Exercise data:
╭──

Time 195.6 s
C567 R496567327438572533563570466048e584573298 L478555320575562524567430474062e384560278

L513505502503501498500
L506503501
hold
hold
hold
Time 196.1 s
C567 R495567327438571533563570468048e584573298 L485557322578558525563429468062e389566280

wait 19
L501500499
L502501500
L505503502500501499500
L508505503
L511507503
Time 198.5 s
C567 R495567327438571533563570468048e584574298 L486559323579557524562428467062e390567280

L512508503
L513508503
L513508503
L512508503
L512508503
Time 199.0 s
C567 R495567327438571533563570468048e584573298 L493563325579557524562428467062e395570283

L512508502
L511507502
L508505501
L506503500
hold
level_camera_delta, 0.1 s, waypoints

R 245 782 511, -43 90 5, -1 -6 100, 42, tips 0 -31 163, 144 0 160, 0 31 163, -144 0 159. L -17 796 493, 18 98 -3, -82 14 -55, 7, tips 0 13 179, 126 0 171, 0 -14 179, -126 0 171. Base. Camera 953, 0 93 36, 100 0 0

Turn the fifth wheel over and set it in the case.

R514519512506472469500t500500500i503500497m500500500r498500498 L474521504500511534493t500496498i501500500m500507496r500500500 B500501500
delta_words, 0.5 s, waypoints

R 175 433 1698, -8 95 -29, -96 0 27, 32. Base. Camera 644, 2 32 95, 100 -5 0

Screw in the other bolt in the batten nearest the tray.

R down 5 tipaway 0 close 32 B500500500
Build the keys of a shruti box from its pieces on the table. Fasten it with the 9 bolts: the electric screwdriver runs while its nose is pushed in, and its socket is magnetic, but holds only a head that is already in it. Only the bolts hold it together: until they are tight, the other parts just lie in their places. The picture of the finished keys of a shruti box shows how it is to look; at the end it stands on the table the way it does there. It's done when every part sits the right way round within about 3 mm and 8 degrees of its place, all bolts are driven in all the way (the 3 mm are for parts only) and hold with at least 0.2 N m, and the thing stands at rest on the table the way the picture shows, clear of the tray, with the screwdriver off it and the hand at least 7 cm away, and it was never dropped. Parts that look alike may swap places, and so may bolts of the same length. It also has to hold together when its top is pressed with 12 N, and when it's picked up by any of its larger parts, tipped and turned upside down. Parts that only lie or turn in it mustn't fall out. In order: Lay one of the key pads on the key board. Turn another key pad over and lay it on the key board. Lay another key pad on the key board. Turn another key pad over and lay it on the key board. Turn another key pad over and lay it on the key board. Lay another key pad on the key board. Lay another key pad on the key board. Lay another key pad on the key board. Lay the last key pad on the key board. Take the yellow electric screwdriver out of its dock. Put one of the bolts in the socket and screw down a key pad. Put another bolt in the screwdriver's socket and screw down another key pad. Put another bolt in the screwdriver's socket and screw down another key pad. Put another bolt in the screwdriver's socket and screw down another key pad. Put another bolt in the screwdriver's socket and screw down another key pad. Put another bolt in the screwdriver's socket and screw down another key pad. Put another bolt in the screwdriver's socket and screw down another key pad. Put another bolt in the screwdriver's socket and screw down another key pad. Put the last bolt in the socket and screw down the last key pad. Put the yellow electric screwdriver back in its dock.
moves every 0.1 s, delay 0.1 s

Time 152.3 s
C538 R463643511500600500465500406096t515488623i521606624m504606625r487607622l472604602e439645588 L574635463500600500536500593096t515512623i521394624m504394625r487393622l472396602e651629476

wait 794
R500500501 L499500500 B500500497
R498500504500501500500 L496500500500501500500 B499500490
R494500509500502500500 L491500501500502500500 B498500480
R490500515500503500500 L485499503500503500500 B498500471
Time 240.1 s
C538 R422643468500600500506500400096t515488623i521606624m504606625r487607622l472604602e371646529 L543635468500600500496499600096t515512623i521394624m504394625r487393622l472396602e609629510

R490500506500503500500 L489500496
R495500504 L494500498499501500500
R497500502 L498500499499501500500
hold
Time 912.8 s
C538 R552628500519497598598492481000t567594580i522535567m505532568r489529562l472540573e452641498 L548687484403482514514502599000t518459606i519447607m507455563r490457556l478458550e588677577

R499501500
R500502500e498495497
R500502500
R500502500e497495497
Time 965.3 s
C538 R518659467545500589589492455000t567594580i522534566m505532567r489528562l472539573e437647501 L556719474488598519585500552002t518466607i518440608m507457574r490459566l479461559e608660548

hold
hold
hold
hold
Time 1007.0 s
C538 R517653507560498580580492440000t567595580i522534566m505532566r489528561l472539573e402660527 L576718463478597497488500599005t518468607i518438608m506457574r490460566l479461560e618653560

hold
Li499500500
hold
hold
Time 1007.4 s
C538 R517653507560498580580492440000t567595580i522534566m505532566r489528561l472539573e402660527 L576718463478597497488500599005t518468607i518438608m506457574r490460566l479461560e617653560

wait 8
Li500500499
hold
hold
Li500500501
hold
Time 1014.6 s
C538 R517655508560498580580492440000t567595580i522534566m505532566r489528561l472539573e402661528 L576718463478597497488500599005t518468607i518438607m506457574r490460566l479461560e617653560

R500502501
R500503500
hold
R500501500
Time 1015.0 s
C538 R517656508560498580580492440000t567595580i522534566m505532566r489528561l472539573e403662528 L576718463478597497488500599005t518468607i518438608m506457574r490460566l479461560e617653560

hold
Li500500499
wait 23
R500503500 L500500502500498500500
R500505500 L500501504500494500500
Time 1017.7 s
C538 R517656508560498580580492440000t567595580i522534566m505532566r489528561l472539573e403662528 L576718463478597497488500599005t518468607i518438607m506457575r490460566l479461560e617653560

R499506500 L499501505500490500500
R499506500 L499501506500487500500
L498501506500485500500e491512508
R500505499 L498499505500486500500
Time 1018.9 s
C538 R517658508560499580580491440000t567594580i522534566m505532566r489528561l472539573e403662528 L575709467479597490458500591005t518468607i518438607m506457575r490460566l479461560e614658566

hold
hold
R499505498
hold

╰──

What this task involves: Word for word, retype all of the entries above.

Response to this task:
Time 195.6 s
C567 R496567327438572533563570466048e584573298 L478555320575562524567430474062e384560278

L513505502503501498500
L506503501
hold
hold
hold
Time 196.1 s
C567 R495567327438571533563570468048e584573298 L485557322578558525563429468062e389566280

wait 19
L501500499
L502501500
L505503502500501499500
L508505503
L511507503
Time 198.5 s
C567 R495567327438571533563570468048e584574298 L486559323579557524562428467062e390567280

L512508503
L513508503
L513508503
L512508503
L512508503
Time 199.0 s
C567 R495567327438571533563570468048e584573298 L493563325579557524562428467062e395570283

L512508502
L511507502
L508505501
L506503500
hold
level_camera_delta, 0.1 s, waypoints

R 245 782 511, -43 90 5, -1 -6 100, 42, tips 0 -31 163, 144 0 160, 0 31 163, -144 0 159. L -17 796 493, 18 98 -3, -82 14 -55, 7, tips 0 13 179, 126 0 171, 0 -14 179, -126 0 171. Base. Camera 953, 0 93 36, 100 0 0

Turn the fifth wheel over and set it in the case.

R514519512506472469500t500500500i503500497m500500500r498500498 L474521504500511534493t500496498i501500500m500507496r500500500 B500501500
delta_words, 0.5 s, waypoints

R 175 433 1698, -8 95 -29, -96 0 27, 32. Base. Camera 644, 2 32 95, 100 -5 0

Screw in the other bolt in the batten nearest the tray.

R down 5 tipaway 0 close 32 B500500500
Build the keys of a shruti box from its pieces on the table. Fasten it with the 9 bolts: the electric screwdriver runs while its nose is pushed in, and its socket is magnetic, but holds only a head that is already in it. Only the bolts hold it together: until they are tight, the other parts just lie in their places. The picture of the finished keys of a shruti box shows how it is to look; at the end it stands on the table the way it does there. It's done when every part sits the right way round within about 3 mm and 8 degrees of its place, all bolts are driven in all the way (the 3 mm are for parts only) and hold with at least 0.2 N m, and the thing stands at rest on the table the way the picture shows, clear of the tray, with the screwdriver off it and the hand at least 7 cm away, and it was never dropped. Parts that look alike may swap places, and so may bolts of the same length. It also has to hold together when its top is pressed with 12 N, and when it's picked up by any of its larger parts, tipped and turned upside down. Parts that only lie or turn in it mustn't fall out. In order: Lay one of the key pads on the key board. Turn another key pad over and lay it on the key board. Lay another key pad on the key board. Turn another key pad over and lay it on the key board. Turn another key pad over and lay it on the key board. Lay another key pad on the key board. Lay another key pad on the key board. Lay another key pad on the key board. Lay the last key pad on the key board. Take the yellow electric screwdriver out of its dock. Put one of the bolts in the socket and screw down a key pad. Put another bolt in the screwdriver's socket and screw down another key pad. Put another bolt in the screwdriver's socket and screw down another key pad. Put another bolt in the screwdriver's socket and screw down another key pad. Put another bolt in the screwdriver's socket and screw down another key pad. Put another bolt in the screwdriver's socket and screw down another key pad. Put another bolt in the screwdriver's socket and screw down another key pad. Put another bolt in the screwdriver's socket and screw down another key pad. Put the last bolt in the socket and screw down the last key pad. Put the yellow electric screwdriver back in its dock.
moves every 0.1 s, delay 0.1 s

Time 152.3 s
C538 R463643511500600500465500406096t515488623i521606624m504606625r487607622l472604602e439645588 L574635463500600500536500593096t515512623i521394624m504394625r487393622l472396602e651629476

wait 794
R500500501 L499500500 B500500497
R498500504500501500500 L496500500500501500500 B499500490
R494500509500502500500 L491500501500502500500 B498500480
R490500515500503500500 L485499503500503500500 B498500471
Time 240.1 s
C538 R422643468500600500506500400096t515488623i521606624m504606625r487607622l472604602e371646529 L543635468500600500496499600096t515512623i521394624m504394625r487393622l472396602e609629510

R490500506500503500500 L489500496
R495500504 L494500498499501500500
R497500502 L498500499499501500500
hold
Time 912.8 s
C538 R552628500519497598598492481000t567594580i522535567m505532568r489529562l472540573e452641498 L548687484403482514514502599000t518459606i519447607m507455563r490457556l478458550e588677577

R499501500
R500502500e498495497
R500502500
R500502500e497495497
Time 965.3 s
C538 R518659467545500589589492455000t567594580i522534566m505532567r489528562l472539573e437647501 L556719474488598519585500552002t518466607i518440608m507457574r490459566l479461559e608660548

hold
hold
hold
hold
Time 1007.0 s
C538 R517653507560498580580492440000t567595580i522534566m505532566r489528561l472539573e402660527 L576718463478597497488500599005t518468607i518438608m506457574r490460566l479461560e618653560

hold
Li499500500
hold
hold
Time 1007.4 s
C538 R517653507560498580580492440000t567595580i522534566m505532566r489528561l472539573e402660527 L576718463478597497488500599005t518468607i518438608m506457574r490460566l479461560e617653560

wait 8
Li500500499
hold
hold
Li500500501
hold
Time 1014.6 s
C538 R517655508560498580580492440000t567595580i522534566m505532566r489528561l472539573e402661528 L576718463478597497488500599005t518468607i518438607m506457574r490460566l479461560e617653560

R500502501
R500503500
hold
R500501500
Time 1015.0 s
C538 R517656508560498580580492440000t567595580i522534566m505532566r489528561l472539573e403662528 L576718463478597497488500599005t518468607i518438608m506457574r490460566l479461560e617653560

hold
Li500500499
wait 23
R500503500 L500500502500498500500
R500505500 L500501504500494500500
Time 1017.7 s
C538 R517656508560498580580492440000t567595580i522534566m505532566r489528561l472539573e403662528 L576718463478597497488500599005t518468607i518438607m506457575r490460566l479461560e617653560

R499506500 L499501505500490500500
R499506500 L499501506500487500500
L498501506500485500500e491512508
R500505499 L498499505500486500500
Time 1018.9 s
C538 R517658508560499580580491440000t567594580i522534566m505532566r489528561l472539573e403662528 L575709467479597490458500591005t518468607i518438607m506457575r490460566l479461560e614658566

hold
hold
R499505498
hold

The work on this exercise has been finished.